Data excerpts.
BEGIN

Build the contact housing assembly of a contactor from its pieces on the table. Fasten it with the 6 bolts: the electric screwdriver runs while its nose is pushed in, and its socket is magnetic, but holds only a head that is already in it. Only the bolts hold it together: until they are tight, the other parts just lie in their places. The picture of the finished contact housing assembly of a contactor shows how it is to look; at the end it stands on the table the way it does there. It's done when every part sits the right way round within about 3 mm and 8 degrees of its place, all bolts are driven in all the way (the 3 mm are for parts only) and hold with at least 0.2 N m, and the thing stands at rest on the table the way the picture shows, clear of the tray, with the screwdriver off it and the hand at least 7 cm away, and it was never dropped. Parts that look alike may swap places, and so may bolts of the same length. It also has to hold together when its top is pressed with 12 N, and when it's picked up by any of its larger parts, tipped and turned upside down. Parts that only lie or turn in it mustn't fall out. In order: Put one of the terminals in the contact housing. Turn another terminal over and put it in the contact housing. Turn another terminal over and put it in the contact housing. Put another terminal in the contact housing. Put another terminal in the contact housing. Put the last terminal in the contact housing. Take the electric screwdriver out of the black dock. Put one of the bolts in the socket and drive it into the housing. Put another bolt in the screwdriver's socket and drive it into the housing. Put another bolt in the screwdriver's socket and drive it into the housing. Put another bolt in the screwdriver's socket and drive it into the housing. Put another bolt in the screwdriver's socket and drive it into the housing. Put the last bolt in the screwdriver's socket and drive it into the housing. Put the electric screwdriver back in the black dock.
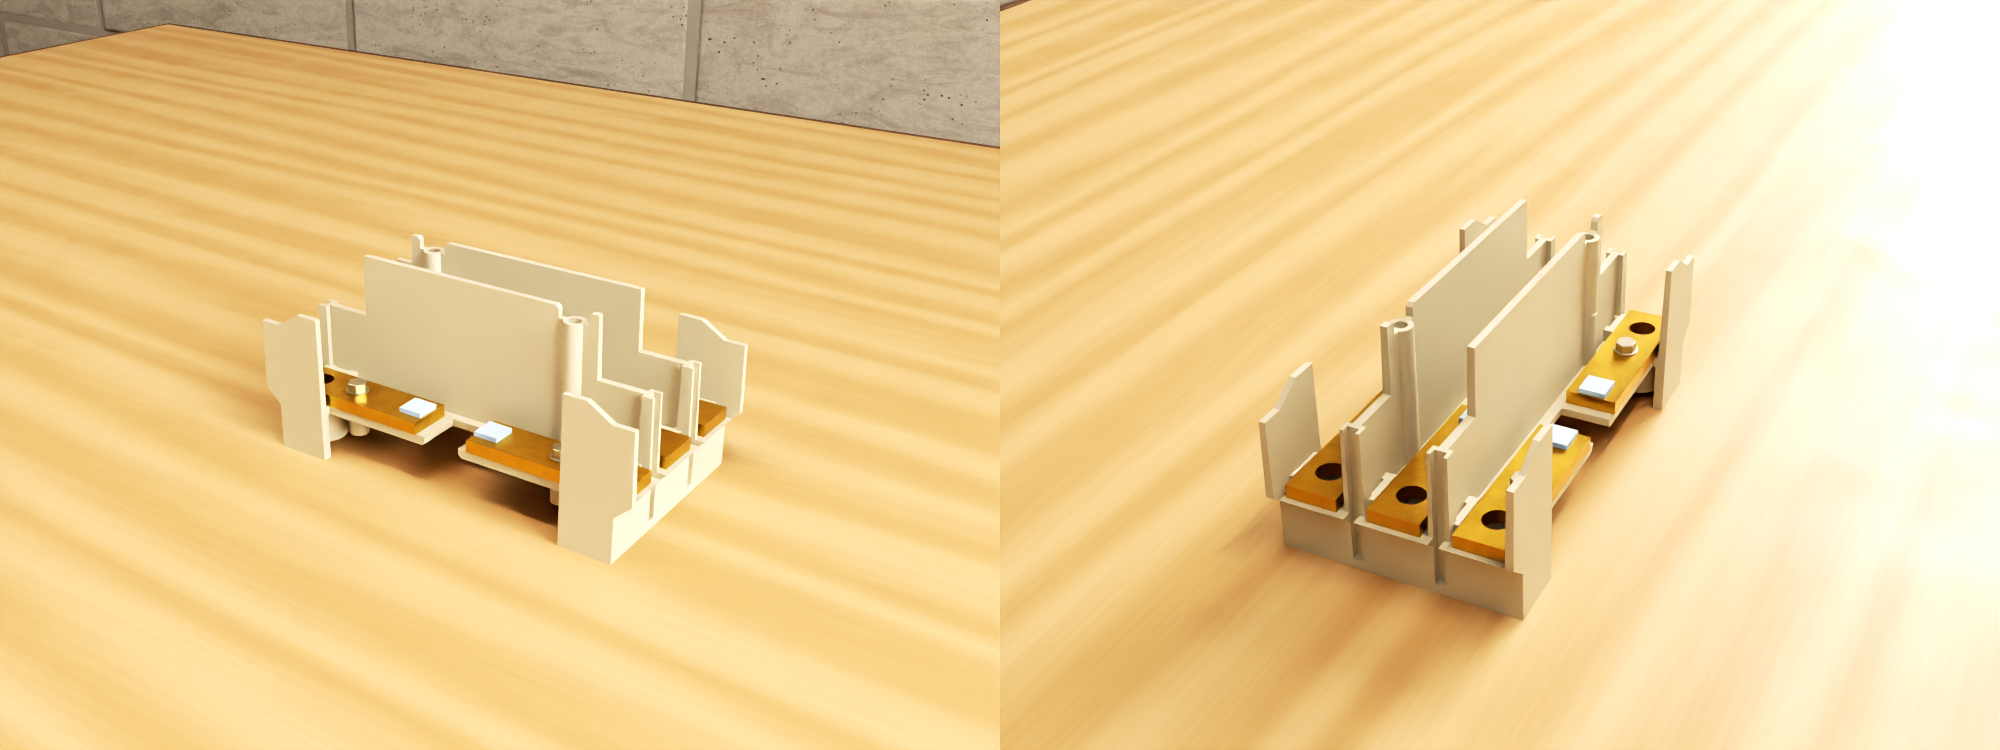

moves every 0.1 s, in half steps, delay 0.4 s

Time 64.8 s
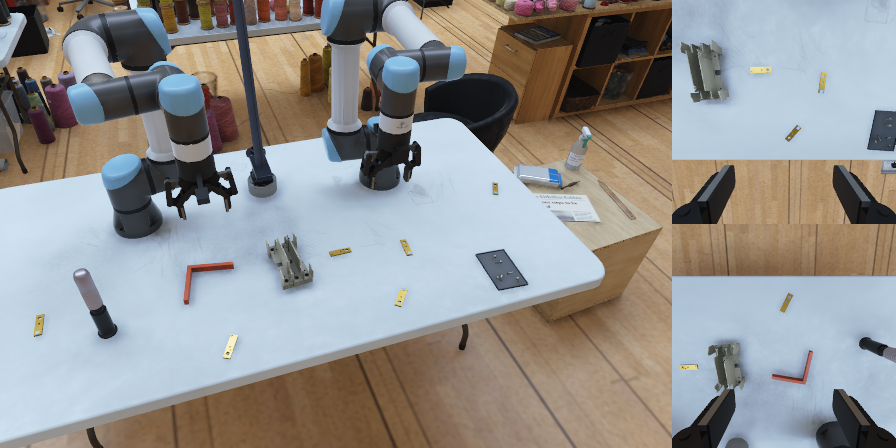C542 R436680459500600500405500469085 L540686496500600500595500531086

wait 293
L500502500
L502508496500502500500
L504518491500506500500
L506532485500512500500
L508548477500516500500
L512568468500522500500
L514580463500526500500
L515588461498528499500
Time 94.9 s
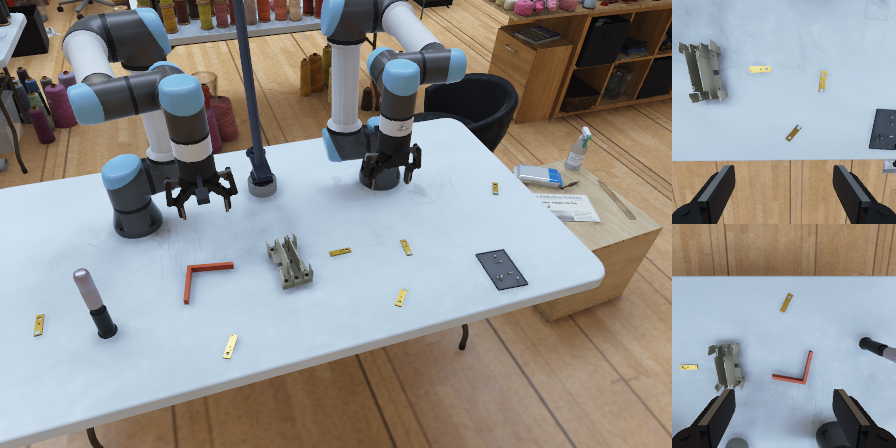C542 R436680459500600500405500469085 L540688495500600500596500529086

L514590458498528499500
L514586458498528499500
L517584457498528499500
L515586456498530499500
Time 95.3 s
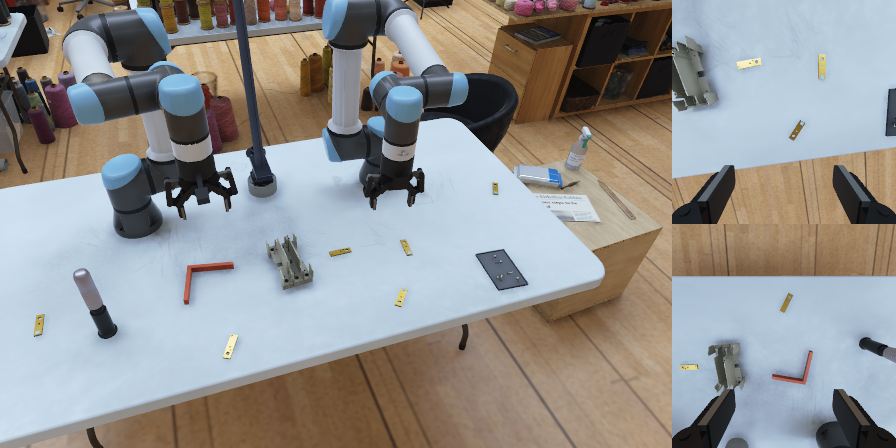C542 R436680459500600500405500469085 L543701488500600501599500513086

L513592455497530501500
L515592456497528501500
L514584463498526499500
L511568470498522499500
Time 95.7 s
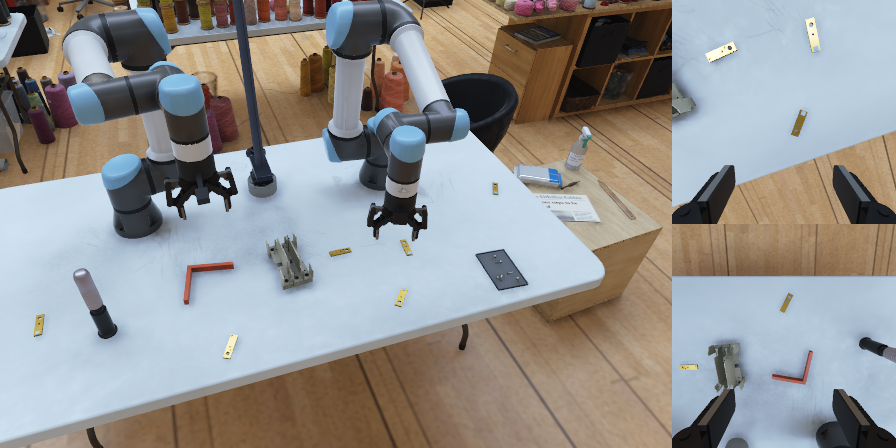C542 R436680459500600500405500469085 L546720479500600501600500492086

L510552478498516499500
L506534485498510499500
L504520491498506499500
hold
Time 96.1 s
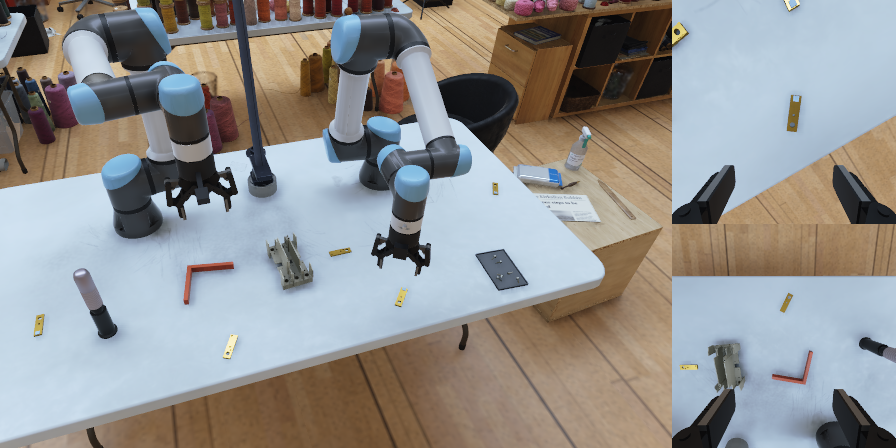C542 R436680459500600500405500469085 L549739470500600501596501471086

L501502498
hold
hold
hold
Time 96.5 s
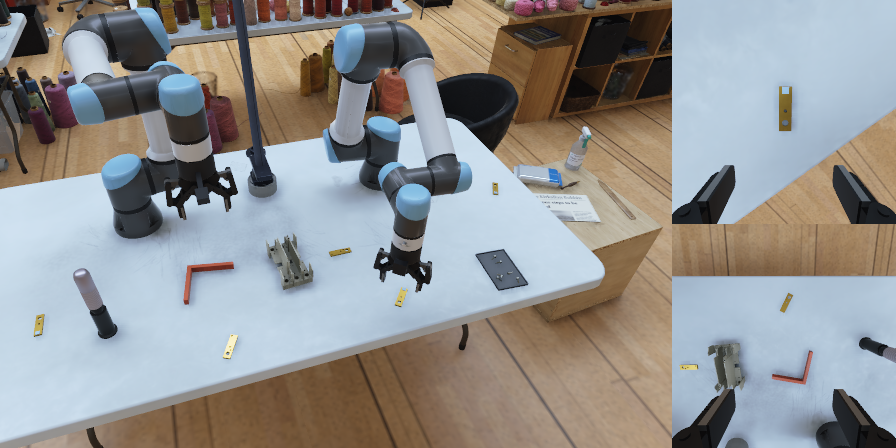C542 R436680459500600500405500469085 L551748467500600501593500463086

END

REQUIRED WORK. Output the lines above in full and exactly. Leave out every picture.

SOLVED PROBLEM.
Build the contact housing assembly of a contactor from its pieces on the table. Fasten it with the 6 bolts: the electric screwdriver runs while its nose is pushed in, and its socket is magnetic, but holds only a head that is already in it. Only the bolts hold it together: until they are tight, the other parts just lie in their places. The picture of the finished contact housing assembly of a contactor shows how it is to look; at the end it stands on the table the way it does there. It's done when every part sits the right way round within about 3 mm and 8 degrees of its place, all bolts are driven in all the way (the 3 mm are for parts only) and hold with at least 0.2 N m, and the thing stands at rest on the table the way the picture shows, clear of the tray, with the screwdriver off it and the hand at least 7 cm away, and it was never dropped. Parts that look alike may swap places, and so may bolts of the same length. It also has to hold together when its top is pressed with 12 N, and when it's picked up by any of its larger parts, tipped and turned upside down. Parts that only lie or turn in it mustn't fall out. In order: Put one of the terminals in the contact housing. Turn another terminal over and put it in the contact housing. Turn another terminal over and put it in the contact housing. Put another terminal in the contact housing. Put another terminal in the contact housing. Put the last terminal in the contact housing. Take the electric screwdriver out of the black dock. Put one of the bolts in the socket and drive it into the housing. Put another bolt in the screwdriver's socket and drive it into the housing. Put another bolt in the screwdriver's socket and drive it into the housing. Put another bolt in the screwdriver's socket and drive it into the housing. Put another bolt in the screwdriver's socket and drive it into the housing. Put the last bolt in the screwdriver's socket and drive it into the housing. Put the electric screwdriver back in the black dock.

moves every 0.1 s, in half steps, delay 0.4 s

Time 64.8 s
C542 R436680459500600500405500469085 L540686496500600500595500531086

wait 293
L500502500
L502508496500502500500
L504518491500506500500
L506532485500512500500
L508548477500516500500
L512568468500522500500
L514580463500526500500
L515588461498528499500
Time 94.9 s
C542 R436680459500600500405500469085 L540688495500600500596500529086

L514590458498528499500
L514586458498528499500
L517584457498528499500
L515586456498530499500
Time 95.3 s
C542 R436680459500600500405500469085 L543701488500600501599500513086

L513592455497530501500
L515592456497528501500
L514584463498526499500
L511568470498522499500
Time 95.7 s
C542 R436680459500600500405500469085 L546720479500600501600500492086

L510552478498516499500
L506534485498510499500
L504520491498506499500
hold
Time 96.1 s
C542 R436680459500600500405500469085 L549739470500600501596501471086

L501502498
hold
hold
hold
Time 96.5 s
C542 R436680459500600500405500469085 L551748467500600501593500463086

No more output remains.